Originally posted by Class A If the metamerism index is defined that way -- assuming a standard human observer (surely individuals have differing colour perception) -- than that'll be fine.
I wasn't sure whether, e.g., DxOMark just measures RGB separation.
I could image that different sensors use different colour filters to achieve different image aesthetics. Surely a lot of things (colour separation, colour fidelity, sensitivity) must be balanced and there are more than just one "correct" solutions.
I might be wrong, though.
Well, Unsinkable II thinks I know nothing about this, so take my response with a grain af salt
Neverthless, I'd say that the usage of different colour filters to achieve different image aesthetics is not an option. Humans perceive colors they way
they do. Their perception was measured in field tests and turned into norm ISO 17321.
Actually, the studies for these norms were originally done to classify the naturality of light sources but serve well to test camera colors as well.
The test basically measures the deviation of a camera's RGB response from a standardized RGB response, for something like twenty or so color patches produced in a standardized process (not cheap to aquire). You see the patches in DxO's full color spectrum charts. The standardized RGB response is derived from a patch with known tristimulus values where a majority of humans say to see the same color.
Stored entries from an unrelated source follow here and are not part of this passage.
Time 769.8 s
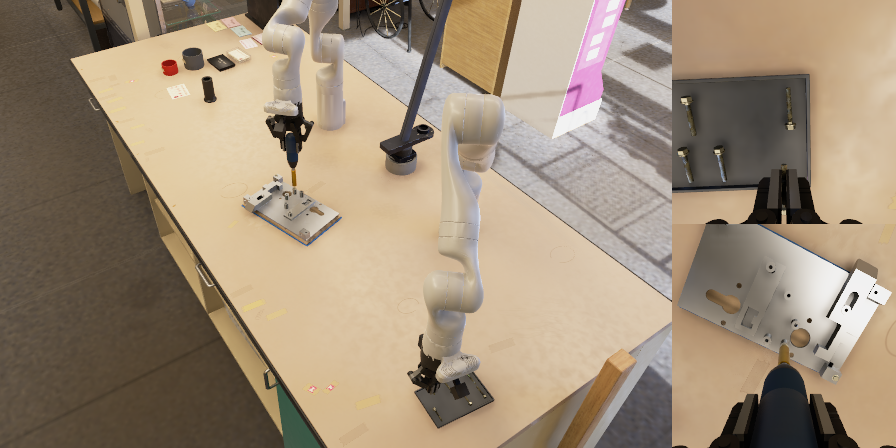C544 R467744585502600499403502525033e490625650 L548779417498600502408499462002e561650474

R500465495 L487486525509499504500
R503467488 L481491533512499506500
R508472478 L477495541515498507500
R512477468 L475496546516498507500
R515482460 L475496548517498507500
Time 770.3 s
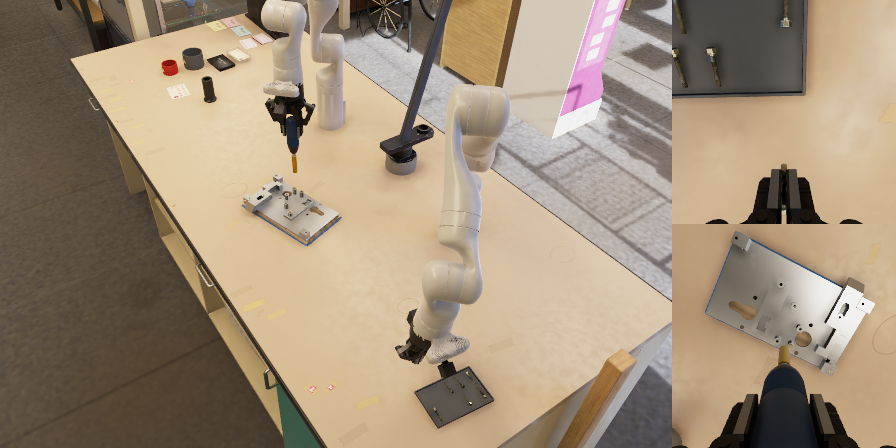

In order to achieve a metamerism index of 100, the color filters would have to replicate the exact spectral response curve of the three types of human cones. This article contains interesting information about the spectral sensitivity of the eye and semiconductors:
http://www.astro.rug.nl/~sctrager/teaching/observing_techniques/Detectors1.pdf
It is known that Canon has a not very selective red channel (and DxO measurements confirm this, cf. the RGB calibration matrix coefficients). Therefore, the color noise is a bit amplified and color sensitivity is a bit reduced. However and surprsingly, the metamerism index for Canon cameras is not worse. The metamerism index doesn't change if you add one channel response curve to another if they originally didn't overlap.